Murat hemen bir sandalye çekti. Dolaptan bardak çıkarıp çay koydu
çocukluk arkadaşına. Sigara tuttu. Çaylarını yudumlarken, “ne var ne yok”
dediler. Cemal, trenci Ahmet amcanın geçen yıl öldüğünü, Murat’ın evlenip iki
çocuk sahibi olduğunu, annesi ile birlikte babadan kalan evde oturduklarını,
babasının yerine formalite icabı açılan bir sınavla istasyon şefi olduğunu,
günlerinin bu Ege kasabasında tek düze ve nasıl olduğunu anlamadan geçtiğini
öğrendi. Murat, Cemal’in siyasi yasaklı olduğu için tutuklanmak korkusuyla hem
annesinin hem babasının cenazelerine gelemediğini bildiği için bu konuda
konuşulmadı. Cemal kısaca, yurt dışında doktora yaptığını ve bir yayınevinde
çalıştığını söyledi. Kitap yazıyormuş. Burada basılıp basılmayacağını bilmediğini,
ama yurt dışında mutlaka basılacağını ekledi sözlerine. Sigaraları bittiğinde
Murat ikinci çaylarını koydu.
Af kanunundan yararlanıp gelmişti Cemal uzun yıllar sonra doğduğu
kasabaya. Her köşesi burnunda tütüyordu. Değiştiğini tahmin ediyordu ama, bir
kaç şeyin eskisi gibi kaldığını umuyordu.
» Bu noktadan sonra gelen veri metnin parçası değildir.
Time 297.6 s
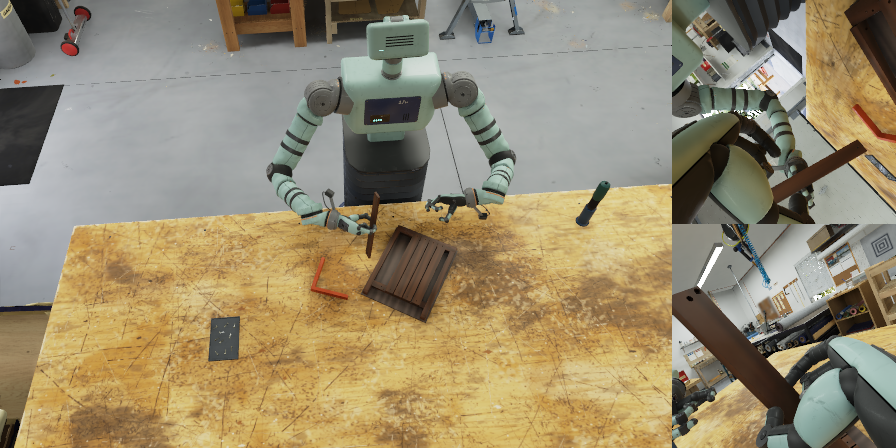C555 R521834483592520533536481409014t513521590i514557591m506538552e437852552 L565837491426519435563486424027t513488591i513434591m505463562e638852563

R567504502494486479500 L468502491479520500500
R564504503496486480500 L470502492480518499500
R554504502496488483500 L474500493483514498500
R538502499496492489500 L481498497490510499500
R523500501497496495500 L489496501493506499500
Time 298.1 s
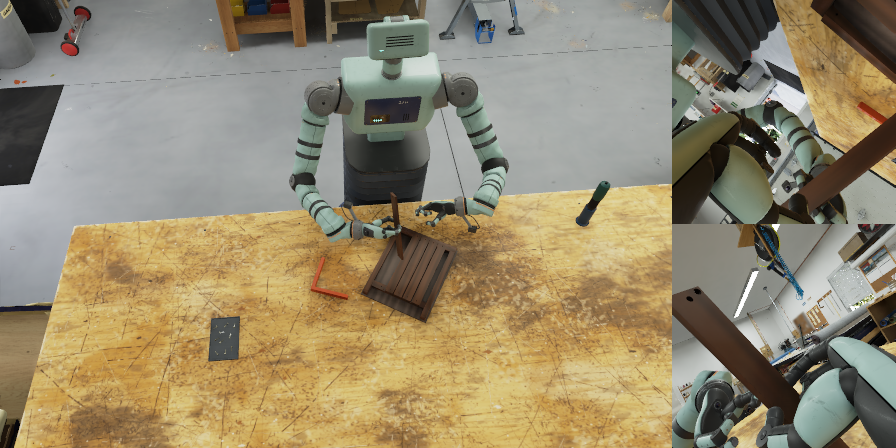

Neredeyse nefes almadan soru
yağmuruna tuttu Murat’ı. Çocukken top oynadıkları çayırlığa kır kahveleri
yapılıp kebapçılar açıldığını, bir bölümünün tel örgü ile çevrilerek halı saha
yapıldığını, balık tuttukları dere kenarlarına belediyenin tek katlı villalar
yaptığını, bakkal Nuri dayının dükkanının o öldükten sonra oğulları tarafından
biraz daha genişletilip markete çevrildiğini, Hasan’ın berber dükkanının kadın
kuaförü olduğunu, asmalı kahvenin internet kafeye çevrildiğini, bahçe içindeki
evlerin yerine beş on katlı apartmanlar dikildiğini, kızları şehre göçtüğü için artık
sütçü Mehmet amcanın dükkanında süt satılmadığını, gündüzleri yoğurtçunun,
kış geceleri bozacının geçmediğini, top oynadıktan sonra kan ter içinde ağızlarını
dayayarak su içtikleri mahalle çeşmesinin yerinde yeller estiğini, oduncular
pazarının doğal gaz bağlandığı için kapandığını, mis gibi kokan çam ağacından
kapı, pencere yapan Rıfat amcanın marangoz atölyesinin kapısına kilit
vurulduğunu, haftada bir kurulan pazarlarda artık köy tavuğu, köy yumurtası
satılmadığını, tek tük kalan müstakil evlerin bahçelerinde artık biber patlıcan
yetişmediğini, istasyon binasında üzerine kalp resmi çizdiğimiz ahşap
kanepelerin plastik olanlarla değiştirildiğini, arka taraftaki çardaklı bekleme
yerine beton döküldüğünü, kalan bahçeler arasındaki, ulu çınarların yazın
gölgeleriyle serinlettikleri, toprak yollara asfalt döküldüğünü, zeytinliklerin çoğu
maden aramak için kesildiğinden zeytinyağı imalathanelerinin kapandığını,
şampuanlar çıkalı beri sabun fabrikalarının kapandığını, tren beklerken artık
yolcuların çıkınlarından çıkardıkları yiyecekler yerine istasyon binasının
dışındaki büfeden tost aldıklarını, seyyar köftecilerin hiç görünmediğini , gittikçe
öfkeye dönüşen hüzünle dinledi.
Kaç sigara içtiler, kaç kere çay demlediler, ne kadar zaman geçti
bilemediler. Cemal gergin bir şekilde oturmaktan uyuşan bacaklarını
rahatlatmak için ayağa kalktı. Dalgın bir şekilde odadan çıktı. Bekleme salonunun
ortasına kadar yürüdü, durdu, tavana baktı. Uzak bir köşede bir karaltı gördü.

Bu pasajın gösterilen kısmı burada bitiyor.